Depuis la finale de 2019, remportée par le Horoya AC face au CI Kamsar (3-0), la Guinée vit sans sa Coupe nationale. Six années de silence. Six années d’oubli. Six années d’une anomalie devenue, à force d’indifférence, une triste normalité. Et pourtant, nul ne s’en émeut. Ni les équipes fédérales qui se sont succédé, ni le ministère des Sports, pourtant dépositaire et garant de cette compétition qui incarne bien plus qu’un simple trophée.

Car la Coupe nationale de Guinée n’est pas une compétition comme les autres. Elle est née avec l’État guinéen, presque dans son sillage. D’abord appelée Coupe PDG, elle voit le jour en 1960, deux ans après l’indépendance, et s’inscrit dès lors comme un rendez-vous annuel, populaire, imprévisible, fédérateur. La supprimer, c’est plus qu’effacer une ligne du calendrier sportif: c’est suspendre un pan de la souveraineté nationale.

Oui, osons le mot. Car qu’est-ce qu’une Coupe nationale, sinon l’expression sportive de l’unité d’un pays ? Quand elle disparaît, c’est comme si la nation consentait à une amnésie volontaire, renonçant à un symbole qui, autrefois, faisait vibrer Conakry, Kindia, Labé, Mamou,  Kamsar, Boké, N’Zérékoré ou Kankan au même rythme.

La magie de la Coupe de Guinée résidait précisément dans son imprévisibilité. Elle offrait aux clubs dits “modestes” l’occasion de renverser les hiérarchies établies. Le Club Olympique de Kakandé, l’Olympic de Conakry, le FC Gangan de Kindia, le FC Séquence, Conakry II, Manden FC de Siguiri, Lalaba FC, Makona FC de Guéckedou… autant de noms inscrits au palmarès, autant de preuves que le football guinéen ne s’est jamais limité à ses mastodontes.

Cette compétition parlait à toutes les divisions, à tous les territoires, à toutes les ambitions. Elle faisait du football un langage commun, un espace d’égalité, un moment de communion nationale. Aujourd’hui, cette magie nous est confisquée. Et l’on serait tenté de demander: au nom de quoi ?
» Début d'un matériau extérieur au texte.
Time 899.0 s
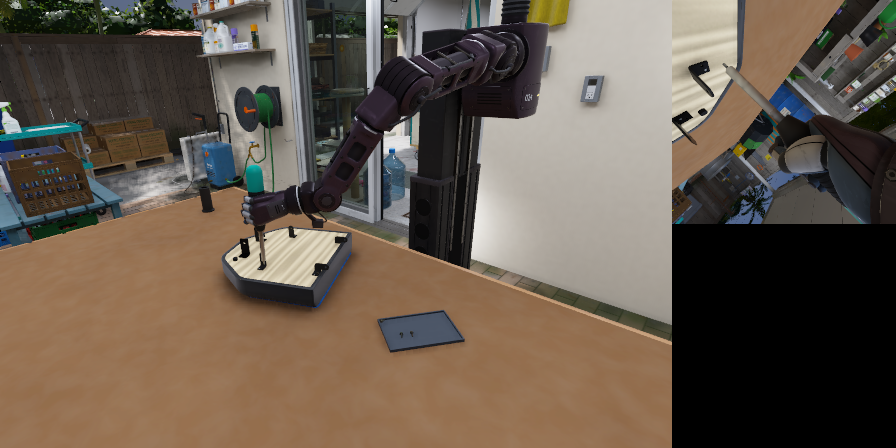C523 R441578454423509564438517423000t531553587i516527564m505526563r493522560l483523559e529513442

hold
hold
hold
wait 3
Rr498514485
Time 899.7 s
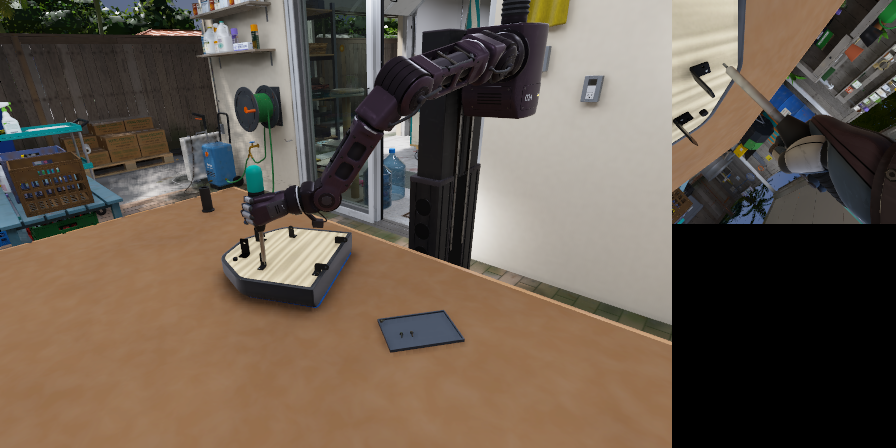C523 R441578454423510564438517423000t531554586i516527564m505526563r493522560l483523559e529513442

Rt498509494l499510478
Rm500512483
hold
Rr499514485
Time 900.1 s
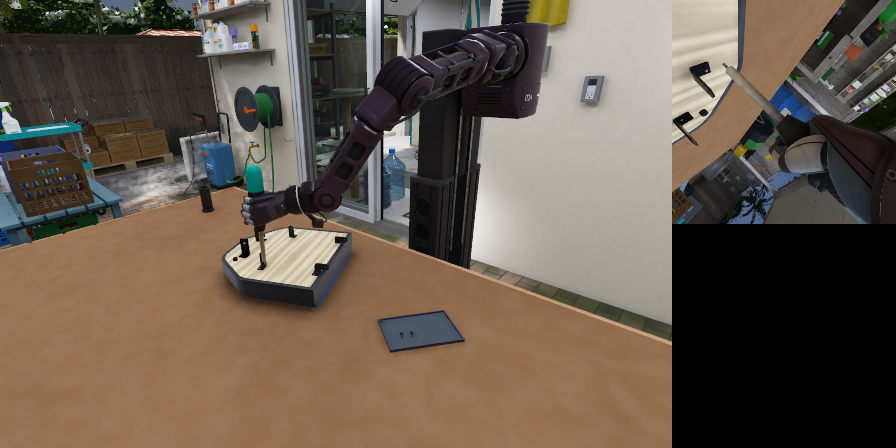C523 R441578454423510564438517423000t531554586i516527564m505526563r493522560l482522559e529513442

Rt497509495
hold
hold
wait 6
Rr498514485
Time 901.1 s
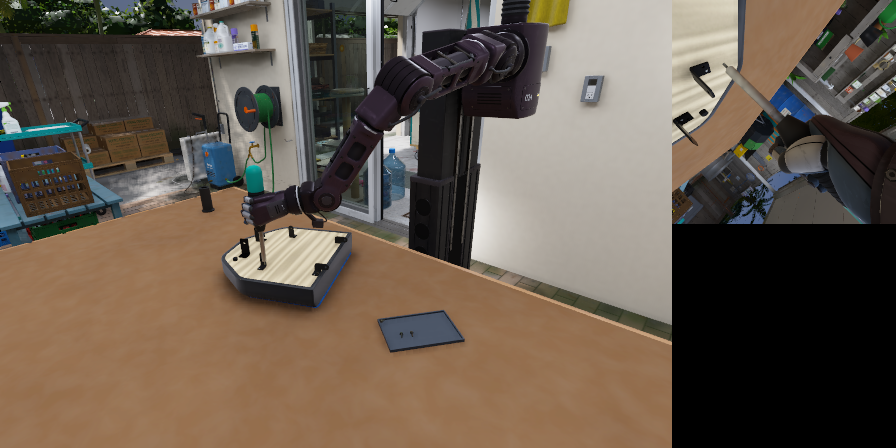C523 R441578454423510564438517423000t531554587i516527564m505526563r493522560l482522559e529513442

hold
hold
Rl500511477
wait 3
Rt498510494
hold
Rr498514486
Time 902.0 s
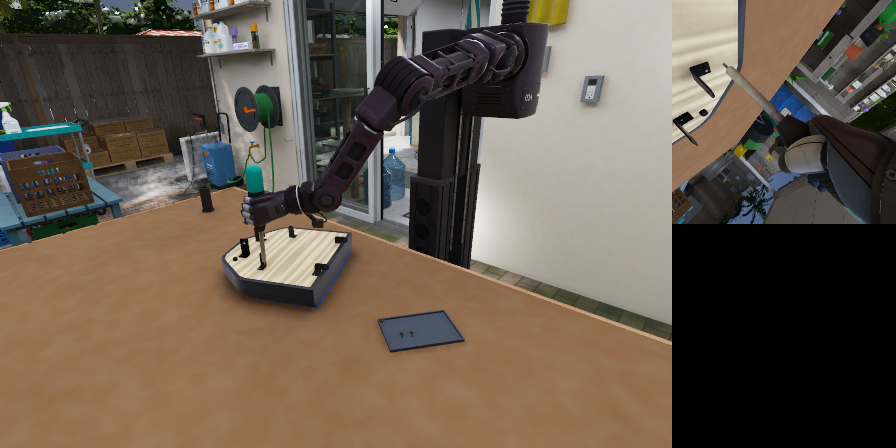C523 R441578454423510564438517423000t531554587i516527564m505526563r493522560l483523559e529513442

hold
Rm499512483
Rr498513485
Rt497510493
Six ans que la Coupe Nationale de Guinée  n’existe plus. Six ans que ce vide ne semble déranger aucune autorité. Ce mutisme est non seulement inquiétant, il est révélateur. Révélateur d’un rapport désinvolte à notre histoire sportive, mais aussi à nos valeurs fondatrices.
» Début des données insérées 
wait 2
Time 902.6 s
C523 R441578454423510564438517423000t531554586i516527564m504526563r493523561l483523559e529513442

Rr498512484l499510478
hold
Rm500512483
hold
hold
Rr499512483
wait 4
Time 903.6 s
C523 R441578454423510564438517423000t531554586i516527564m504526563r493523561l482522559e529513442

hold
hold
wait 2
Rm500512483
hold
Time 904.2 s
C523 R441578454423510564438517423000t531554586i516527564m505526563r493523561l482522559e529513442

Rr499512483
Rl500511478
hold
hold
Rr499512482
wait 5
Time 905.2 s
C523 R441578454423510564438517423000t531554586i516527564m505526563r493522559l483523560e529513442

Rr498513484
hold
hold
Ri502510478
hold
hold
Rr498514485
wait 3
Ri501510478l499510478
Il est inconcevable qu’un pays qui a bâti sa réputation sur la dignité, l’affirmation de soi et le respect de sa souveraineté accepte de perdre l’un de ses symboles les plus fédérateurs dans l’indifférence générale. La Coupe Nationale de Guinée doit être relancée, non par nostalgie, mais par devoir. Devoir de mémoire. Devoir d’unité. Devoir de souveraineté.

Car une nation qui oublie ses symboles finit toujours par fragiliser son identité. Et le football, en Guinée, n’a jamais été un simple jeu.